No Strings (Attached): the comic confessions of a romance-aholic
by Drew Rowsome- photos by Jeremy Mimnagh
No Strings (Attached) proves that there is a little romance-aholic in all of us. Though the audience is attending a "Romance-aholic Anonymous" meeting and letting latecomer "Jimmy" testify, there are moments when we can't help but be swept away by romance. We have listened to Jimmy's sad (but very funny) tale, and, as embodied by the irresistible Sunny Drake (X) we are skeptical of his motives and emotional stability, but in thrall to his charm and vulnerability. The lush orchestral score by Njo Kong Kie swells and Fred and Ginger begin to dance across a screen. Then Jimmy appears above in silhouette, clutching the baseball cap of his much-discussed ex. It is a breathtakingly beautiful moment.
Earlier Drake has riffed on his sexual exploits and the difficulty of dating in the modern world. He has dropped one-liners about the difference between sex and love and spun comedy out of comparing the patriarchy to the hierarchy of the terminally liberal.

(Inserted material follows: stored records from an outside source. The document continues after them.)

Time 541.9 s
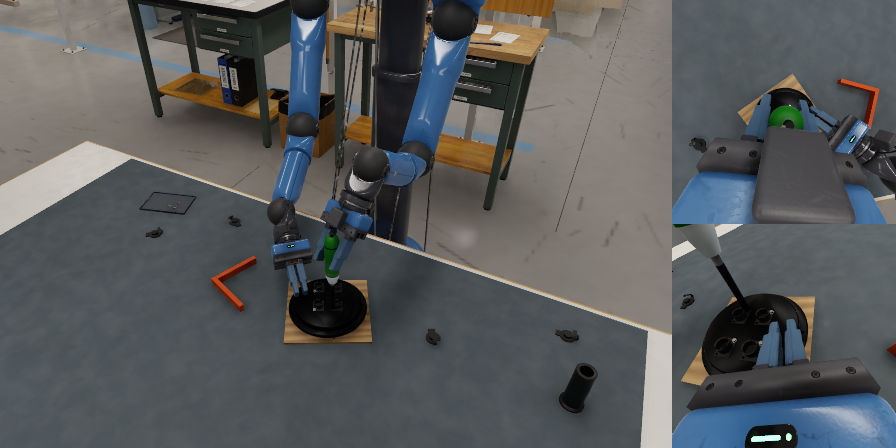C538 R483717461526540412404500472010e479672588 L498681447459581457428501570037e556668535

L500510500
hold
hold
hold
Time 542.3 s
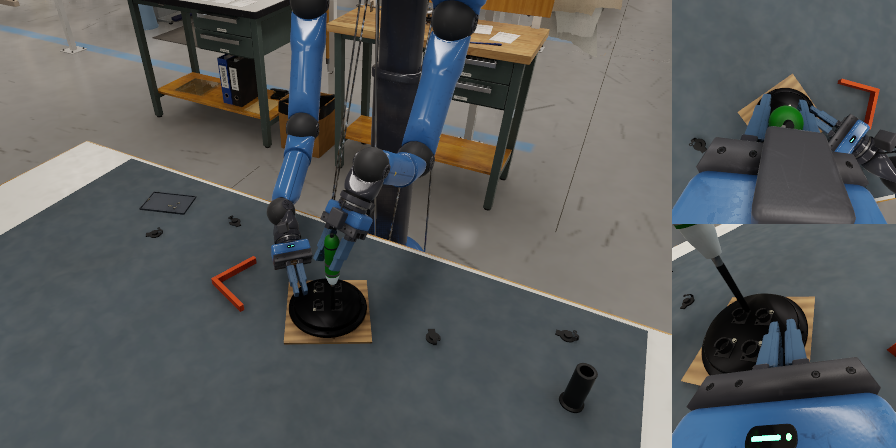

There is some very fun and insightful stuff in there. But all comedy comes from pain and when Drake delves into the specifics of a trans man dating, No Strings (Attached) is at its best. A section, structured as a bit of stand-up but transforming into theatre, explicating the difference between being "fascinating" and desirable, drew gasps of recognition, regardless of where one sits on the gender or sexuality continuum.
Unfortunately the truly remarkable elements never quite coalesce into a whole. Some of the metaphors are connected and resolved, some are cheated into unsatisfactory conclusions. As much as I love puppets, the last minute unexplained appearance of one was charming but redundant, especially following a disconnected foray into childhood trauma. No Strings (Attached) veers wildly across a lot of terrain held together only by Drake's increasingly frantic efforts.
A lyrical and sharply written section has Jimmy talking to a projection of Drake, debating where Jimmy has gone wrong. Jimmy decides it comes down to his need to try to save his partners but that such heavy layering on of romance is actually a form of control. It is a powerful insight. An insight that is undercut by stamping of feet and cries of "Attention! Attention! Attention!" so that the audience wonders if we have wandered into a self-indulgence-aholics meeting.
None of those quibbles take away from the sheer beauty of No Strings (Attached) which is constantly visually fascinating (and yes I'm aware of that echo). The production team - Michelle Ramsay, Joe Pagnan and Jade Lee Hoy - create wonder after wonder, all of it timed with split-second precision. And Drake is a joy to watch as he bounds across the stage, mimes every conceivable form of sexual expression, and projects such conspiratorial enthusiasm that No Strings (Attached) rockets along with seductive finesse. He moves from clown to dancer to mime to comedian to tragic grace, never letting the audience out of his grip.
There is a joke that left us all wishing we could transcend our romance-aholic state and achieve what Jimmy pretends to have achieved:
My boyfriend telling me the sexy details of getting it on with another dude. Big time boner.
No Strings (Attached) arouses intermittent boners, a fairly consistent chubby, frequent wetness, but only teases a climax. But that is more than enough for an evening that promises no strings attached.